While it is good financial advice not to spend so much cash if you are preparing for a recession, the same does not apply to investments. It is a bad idea not to keep up with investing even while preparing for a recession. This is because in some cases, it is the money from the investments that will keep you afloat during turbulent financial times. You must understand that your investment decision need not be elaborate. It could be as simple as investing in your regular high yield savings account. Account-holders of high yield savings accounts get some interest after a stated period. Being disciplined and committed to it could be all you need to do. Investing during the run-up to a recession can be dicey, so always consider how much risk you can comfortably manage. What works for one person may not work for you.
Going into Debt
If paying off your debts is one way to prepare for a recession, then going into debt produces the opposite result. You do not want to have a debt hanging over your head while you are looking for ways to survive a recession. This is because when you go into debt just before a recession, the interest rates you’d have to pay to offset the debt will be exorbitant. More so, it affects your credit and will reflect badly on your credit report. The latter is terrible because you need your credit report to be stellar at every possible point. Thus, do your best to avoid anything that will cause you to get into debt. If you cannot afford anything, forgo it, instead of planning to pay for it in the future.
Beginning Big Projects
Anything you want to start during the pre-recession period that isn’t intended to bring in money is a bad idea. It doesn’t matter how much you love the project, you should prioritize protecting your finances above all else. So, do not begin new projects while preparing to survive a recession.
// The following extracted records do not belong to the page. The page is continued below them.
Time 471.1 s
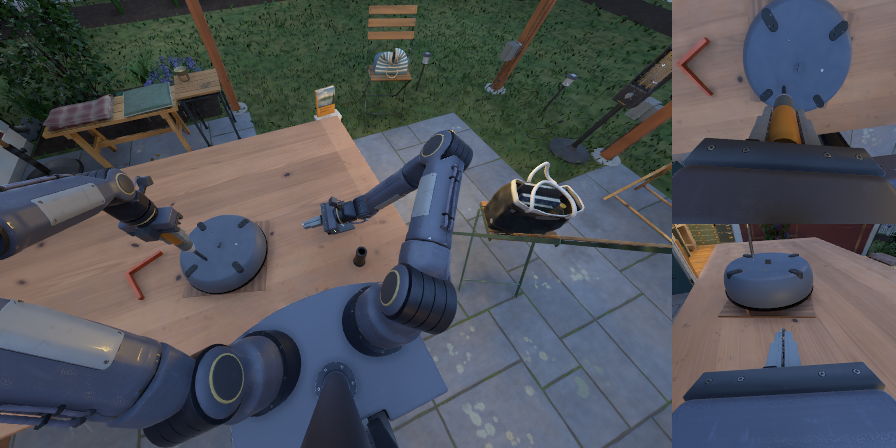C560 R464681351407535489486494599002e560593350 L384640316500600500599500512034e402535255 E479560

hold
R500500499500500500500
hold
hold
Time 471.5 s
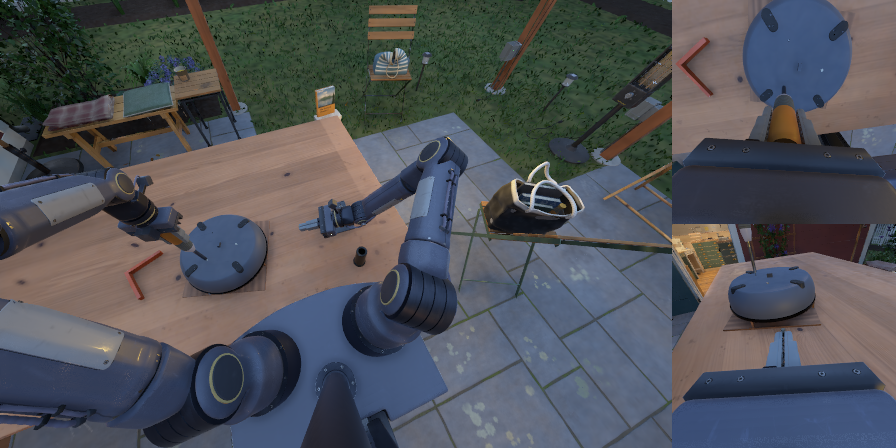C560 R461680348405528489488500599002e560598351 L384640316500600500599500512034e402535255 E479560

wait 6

Conclusion: Preparing for a Recession
However hard you wish to change something, you most likely will be unable to prevent the next recession from happening. The factors that cause it are well outside of your reach. This is why the most logical thing to do is prepare for a recession and not to run or cower from it. Remember, tough times don’t last, tough people do. Keep being intentional about your economic activity spread even as the signs of a recession show up. The Great Depression (if and when it happens), will not find you unprepared.